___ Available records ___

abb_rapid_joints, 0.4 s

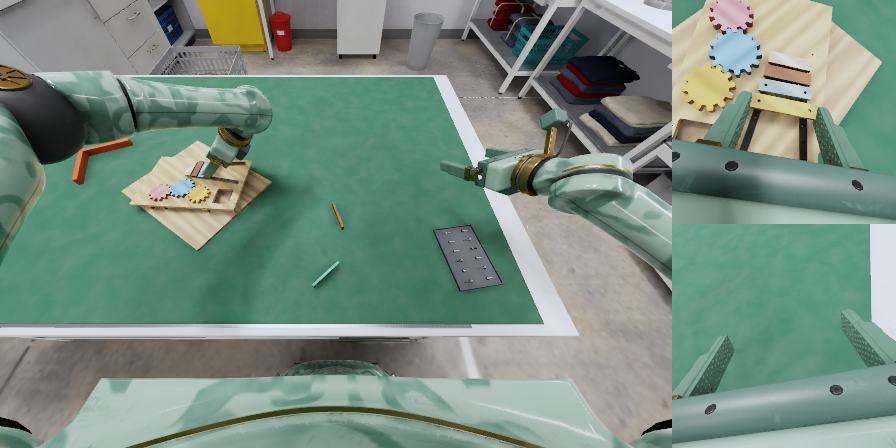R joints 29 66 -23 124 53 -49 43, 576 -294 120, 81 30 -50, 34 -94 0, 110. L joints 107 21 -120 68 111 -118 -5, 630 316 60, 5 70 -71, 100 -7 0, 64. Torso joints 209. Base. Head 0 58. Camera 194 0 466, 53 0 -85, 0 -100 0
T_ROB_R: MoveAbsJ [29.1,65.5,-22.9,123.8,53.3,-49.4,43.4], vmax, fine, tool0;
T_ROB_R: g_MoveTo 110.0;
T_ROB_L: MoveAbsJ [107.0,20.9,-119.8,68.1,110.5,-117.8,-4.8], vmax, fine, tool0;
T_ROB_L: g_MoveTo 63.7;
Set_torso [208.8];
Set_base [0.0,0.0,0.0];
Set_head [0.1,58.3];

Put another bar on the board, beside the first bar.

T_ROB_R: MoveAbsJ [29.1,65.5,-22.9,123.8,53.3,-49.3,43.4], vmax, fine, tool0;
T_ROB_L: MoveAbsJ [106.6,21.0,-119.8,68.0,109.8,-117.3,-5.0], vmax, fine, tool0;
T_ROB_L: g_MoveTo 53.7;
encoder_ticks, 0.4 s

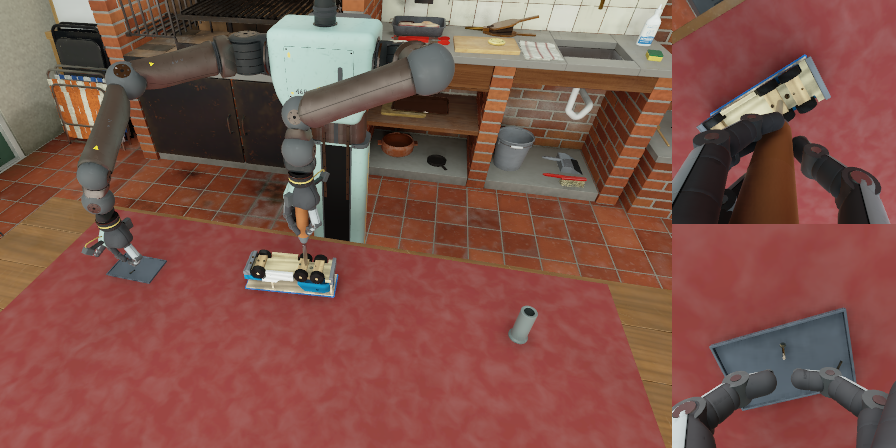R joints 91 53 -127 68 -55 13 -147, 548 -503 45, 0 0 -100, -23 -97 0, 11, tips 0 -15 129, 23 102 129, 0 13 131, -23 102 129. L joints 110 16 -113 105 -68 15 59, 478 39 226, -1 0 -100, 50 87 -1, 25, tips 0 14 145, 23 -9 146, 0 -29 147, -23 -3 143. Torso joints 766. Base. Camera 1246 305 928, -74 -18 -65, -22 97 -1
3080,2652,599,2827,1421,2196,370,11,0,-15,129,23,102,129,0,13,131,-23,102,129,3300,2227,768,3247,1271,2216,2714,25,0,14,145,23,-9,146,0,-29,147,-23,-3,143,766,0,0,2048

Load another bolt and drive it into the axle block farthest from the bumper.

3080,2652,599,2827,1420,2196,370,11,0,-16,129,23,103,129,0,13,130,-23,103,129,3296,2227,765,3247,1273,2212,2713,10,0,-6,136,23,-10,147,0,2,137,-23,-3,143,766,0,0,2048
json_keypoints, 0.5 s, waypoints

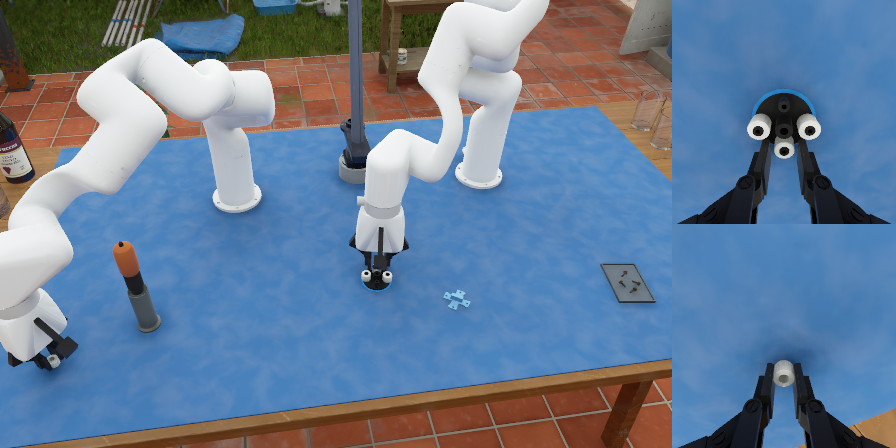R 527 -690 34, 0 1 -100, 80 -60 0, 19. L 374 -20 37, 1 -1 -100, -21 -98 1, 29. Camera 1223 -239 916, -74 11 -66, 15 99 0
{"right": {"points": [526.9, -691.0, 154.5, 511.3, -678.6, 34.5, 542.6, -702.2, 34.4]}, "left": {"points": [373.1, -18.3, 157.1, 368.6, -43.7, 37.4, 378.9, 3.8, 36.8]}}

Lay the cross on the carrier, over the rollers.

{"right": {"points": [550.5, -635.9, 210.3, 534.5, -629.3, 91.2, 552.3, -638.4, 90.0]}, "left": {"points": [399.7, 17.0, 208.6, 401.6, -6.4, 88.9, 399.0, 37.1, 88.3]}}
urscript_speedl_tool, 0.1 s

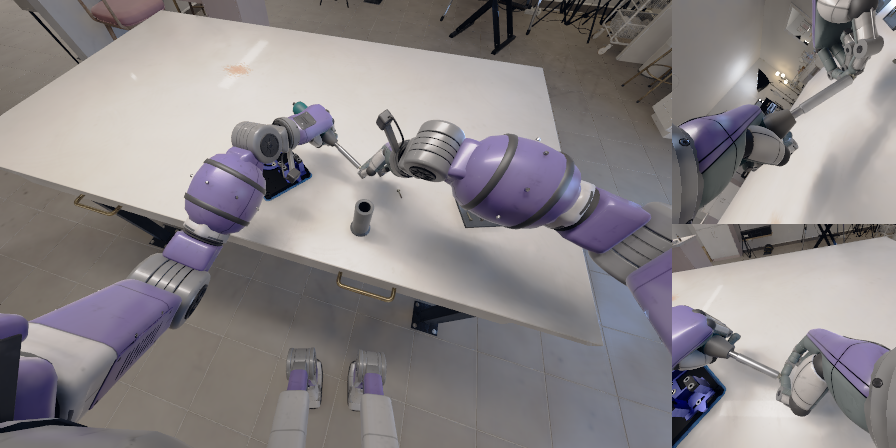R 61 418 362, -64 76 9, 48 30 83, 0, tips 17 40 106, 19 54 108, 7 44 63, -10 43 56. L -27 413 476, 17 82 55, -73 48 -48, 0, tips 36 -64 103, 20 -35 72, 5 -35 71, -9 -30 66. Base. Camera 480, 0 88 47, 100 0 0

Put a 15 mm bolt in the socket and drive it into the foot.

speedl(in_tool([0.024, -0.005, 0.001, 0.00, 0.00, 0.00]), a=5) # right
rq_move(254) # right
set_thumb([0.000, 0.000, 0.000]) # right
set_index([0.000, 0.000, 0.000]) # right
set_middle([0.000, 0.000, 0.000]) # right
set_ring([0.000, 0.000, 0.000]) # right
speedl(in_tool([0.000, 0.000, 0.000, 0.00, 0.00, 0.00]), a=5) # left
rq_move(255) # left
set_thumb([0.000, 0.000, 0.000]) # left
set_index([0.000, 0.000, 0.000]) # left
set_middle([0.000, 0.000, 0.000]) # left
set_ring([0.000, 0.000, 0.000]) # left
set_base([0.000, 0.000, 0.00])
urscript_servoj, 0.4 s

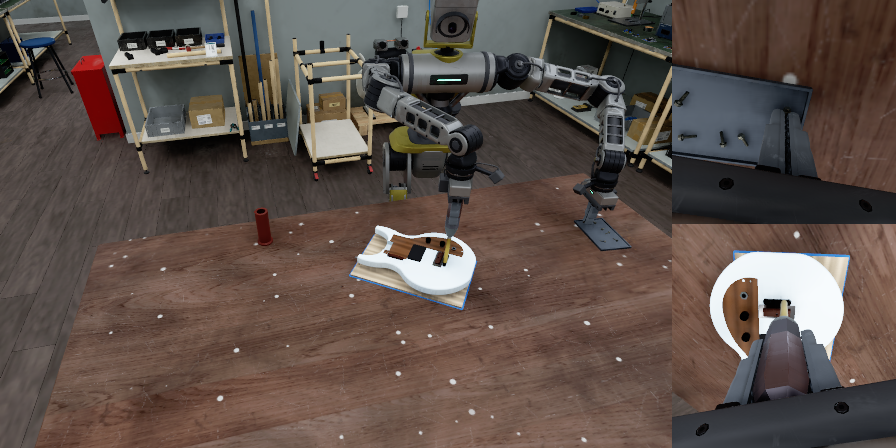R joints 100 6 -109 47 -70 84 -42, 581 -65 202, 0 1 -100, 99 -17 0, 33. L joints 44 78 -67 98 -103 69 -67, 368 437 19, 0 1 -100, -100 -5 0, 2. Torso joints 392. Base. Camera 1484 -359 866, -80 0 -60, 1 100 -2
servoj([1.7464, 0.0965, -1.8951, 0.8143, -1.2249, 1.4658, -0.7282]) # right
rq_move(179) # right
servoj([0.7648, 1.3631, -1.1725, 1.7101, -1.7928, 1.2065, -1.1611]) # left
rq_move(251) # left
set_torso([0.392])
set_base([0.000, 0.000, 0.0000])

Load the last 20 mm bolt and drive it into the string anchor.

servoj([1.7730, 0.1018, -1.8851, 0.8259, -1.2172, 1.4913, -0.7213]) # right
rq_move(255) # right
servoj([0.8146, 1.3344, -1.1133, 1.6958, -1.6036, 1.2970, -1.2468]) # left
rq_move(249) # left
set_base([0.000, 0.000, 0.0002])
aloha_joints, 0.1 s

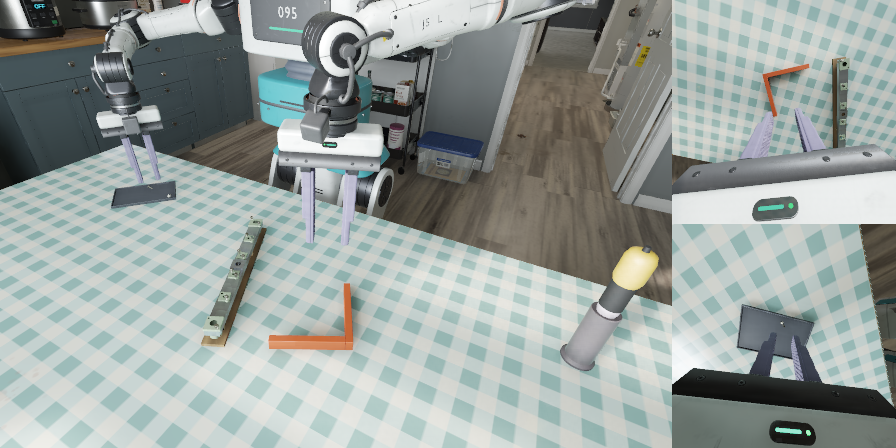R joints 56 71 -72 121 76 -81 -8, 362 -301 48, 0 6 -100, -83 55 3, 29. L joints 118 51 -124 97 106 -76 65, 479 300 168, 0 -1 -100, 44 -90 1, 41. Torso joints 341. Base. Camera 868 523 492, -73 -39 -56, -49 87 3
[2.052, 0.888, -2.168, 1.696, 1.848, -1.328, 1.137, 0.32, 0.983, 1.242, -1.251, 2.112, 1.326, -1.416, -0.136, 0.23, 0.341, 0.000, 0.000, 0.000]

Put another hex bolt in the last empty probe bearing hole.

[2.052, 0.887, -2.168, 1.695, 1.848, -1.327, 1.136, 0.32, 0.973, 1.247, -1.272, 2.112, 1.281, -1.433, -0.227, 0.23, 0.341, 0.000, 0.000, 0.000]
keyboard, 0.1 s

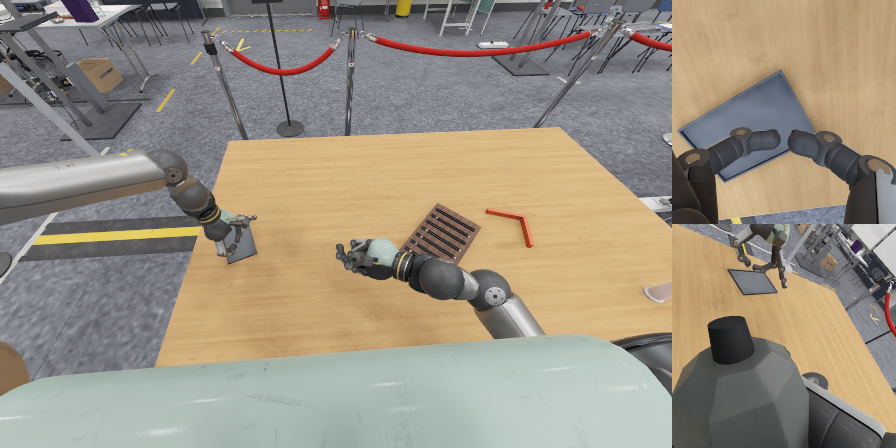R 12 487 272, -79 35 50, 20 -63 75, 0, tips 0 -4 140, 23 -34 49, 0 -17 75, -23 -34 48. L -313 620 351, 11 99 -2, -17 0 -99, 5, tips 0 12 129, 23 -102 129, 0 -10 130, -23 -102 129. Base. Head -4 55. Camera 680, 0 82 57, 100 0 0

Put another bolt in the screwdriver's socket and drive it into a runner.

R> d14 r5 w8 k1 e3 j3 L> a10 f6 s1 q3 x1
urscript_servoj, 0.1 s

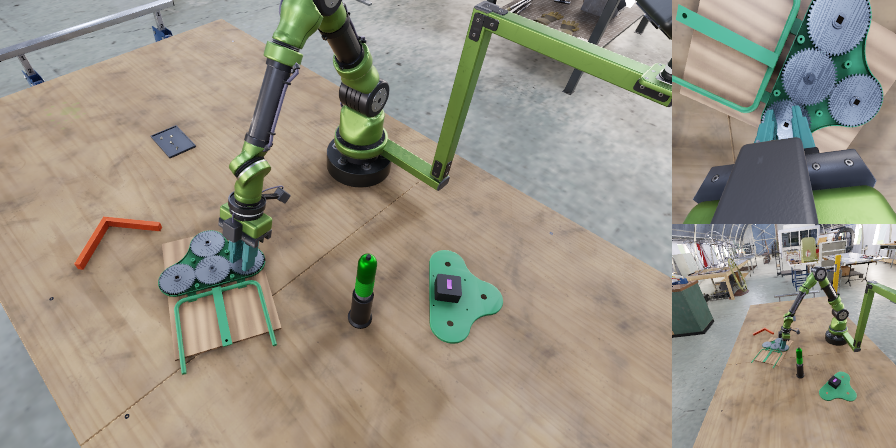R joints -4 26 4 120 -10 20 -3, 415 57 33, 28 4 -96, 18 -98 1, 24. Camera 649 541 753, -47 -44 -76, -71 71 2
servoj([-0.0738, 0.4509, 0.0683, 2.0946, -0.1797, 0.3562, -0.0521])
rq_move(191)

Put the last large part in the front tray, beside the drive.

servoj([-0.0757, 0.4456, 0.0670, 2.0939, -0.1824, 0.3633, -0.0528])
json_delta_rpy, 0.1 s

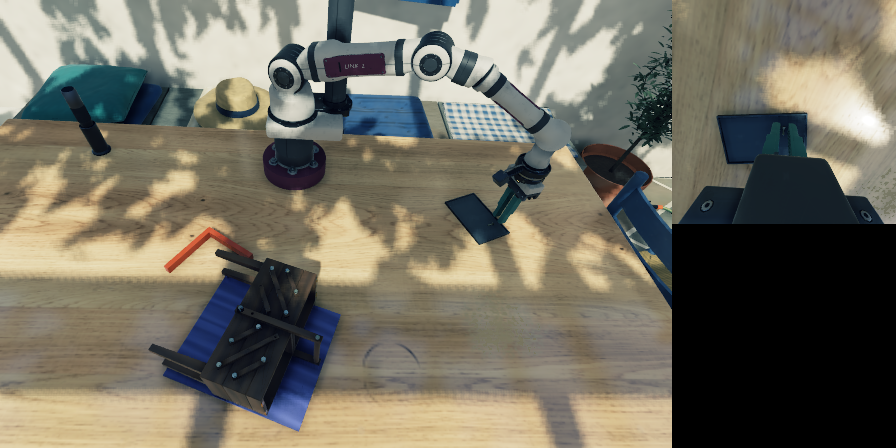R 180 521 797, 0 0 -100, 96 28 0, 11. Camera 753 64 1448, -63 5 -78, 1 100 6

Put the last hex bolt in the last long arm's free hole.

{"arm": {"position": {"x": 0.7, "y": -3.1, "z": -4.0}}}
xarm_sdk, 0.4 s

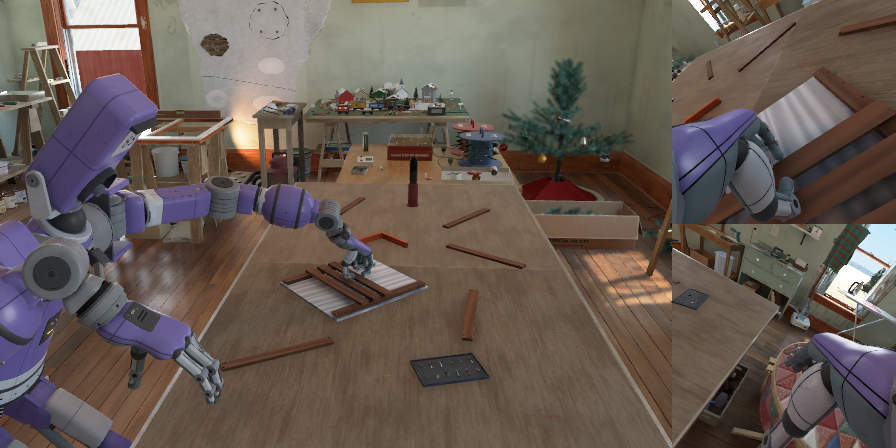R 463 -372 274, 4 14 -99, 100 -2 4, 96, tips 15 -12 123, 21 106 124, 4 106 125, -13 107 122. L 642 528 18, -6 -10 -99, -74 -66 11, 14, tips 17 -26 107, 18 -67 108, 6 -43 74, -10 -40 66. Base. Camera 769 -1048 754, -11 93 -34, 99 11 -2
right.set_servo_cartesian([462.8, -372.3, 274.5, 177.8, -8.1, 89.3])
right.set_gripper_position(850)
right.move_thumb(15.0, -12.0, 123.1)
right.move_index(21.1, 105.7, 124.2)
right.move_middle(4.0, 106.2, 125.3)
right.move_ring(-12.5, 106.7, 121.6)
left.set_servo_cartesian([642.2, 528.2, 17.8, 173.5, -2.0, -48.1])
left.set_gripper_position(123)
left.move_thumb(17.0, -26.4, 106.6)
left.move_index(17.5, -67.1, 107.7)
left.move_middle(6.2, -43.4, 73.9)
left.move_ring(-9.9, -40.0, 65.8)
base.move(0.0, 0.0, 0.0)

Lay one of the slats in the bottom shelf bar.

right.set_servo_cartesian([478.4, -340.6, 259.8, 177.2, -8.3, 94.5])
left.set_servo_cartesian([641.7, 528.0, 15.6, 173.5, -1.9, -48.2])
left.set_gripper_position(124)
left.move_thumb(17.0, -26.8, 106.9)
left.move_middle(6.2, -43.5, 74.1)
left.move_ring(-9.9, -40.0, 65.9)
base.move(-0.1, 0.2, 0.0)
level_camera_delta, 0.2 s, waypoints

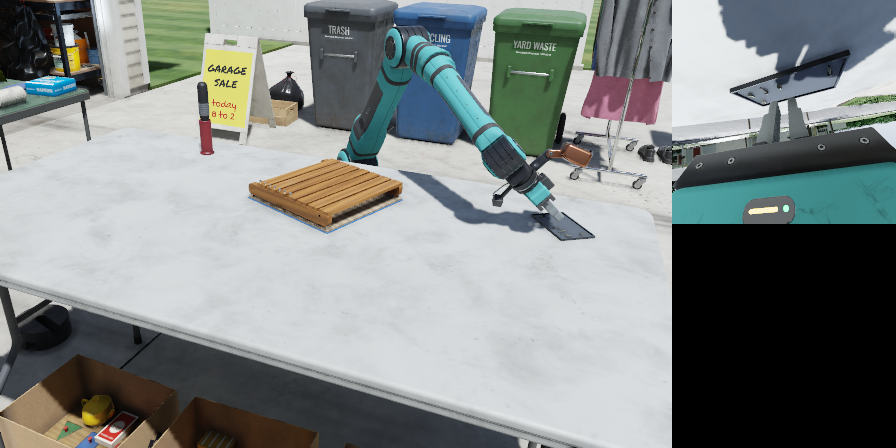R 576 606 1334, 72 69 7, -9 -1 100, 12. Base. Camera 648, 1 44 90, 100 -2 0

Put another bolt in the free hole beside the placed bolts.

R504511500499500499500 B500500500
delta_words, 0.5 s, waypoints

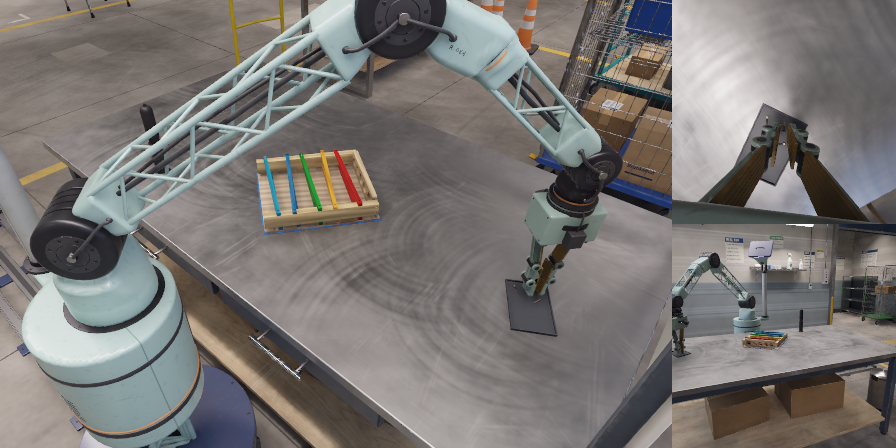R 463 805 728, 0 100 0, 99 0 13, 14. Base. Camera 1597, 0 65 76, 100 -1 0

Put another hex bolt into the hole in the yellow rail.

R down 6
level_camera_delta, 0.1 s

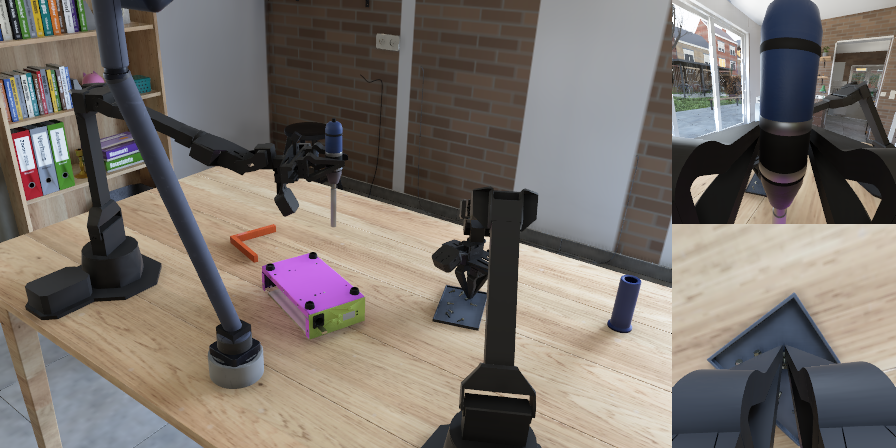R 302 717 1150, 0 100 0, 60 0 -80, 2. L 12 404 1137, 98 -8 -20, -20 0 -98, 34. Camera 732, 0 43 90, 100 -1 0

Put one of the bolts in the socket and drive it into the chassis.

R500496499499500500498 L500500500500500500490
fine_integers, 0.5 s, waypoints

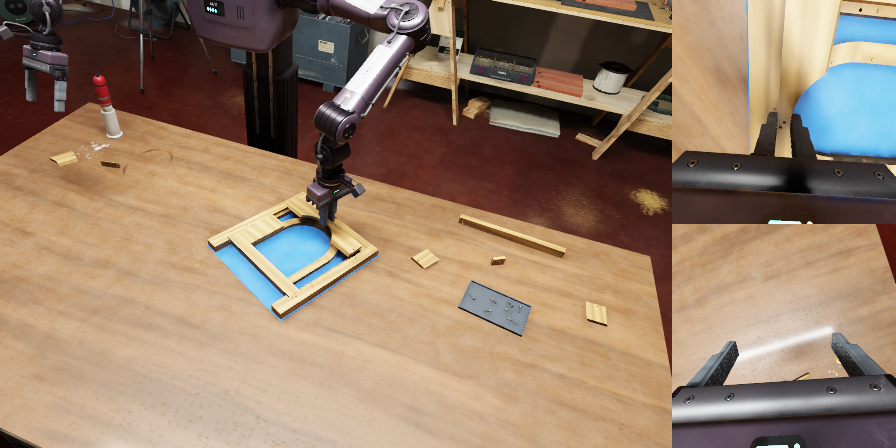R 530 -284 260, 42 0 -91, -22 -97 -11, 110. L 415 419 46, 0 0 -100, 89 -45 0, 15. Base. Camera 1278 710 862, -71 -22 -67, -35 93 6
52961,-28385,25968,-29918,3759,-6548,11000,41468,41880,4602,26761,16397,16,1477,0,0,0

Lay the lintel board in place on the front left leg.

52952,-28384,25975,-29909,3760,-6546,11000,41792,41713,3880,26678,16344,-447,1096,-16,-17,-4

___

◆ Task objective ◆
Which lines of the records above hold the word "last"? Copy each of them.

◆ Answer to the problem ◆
Load the last 20 mm bolt and drive it into the string anchor.
Put another hex bolt in the last empty probe bearing hole.
Put the last large part in the front tray, beside the drive.
Put the last hex bolt in the last long arm's free hole.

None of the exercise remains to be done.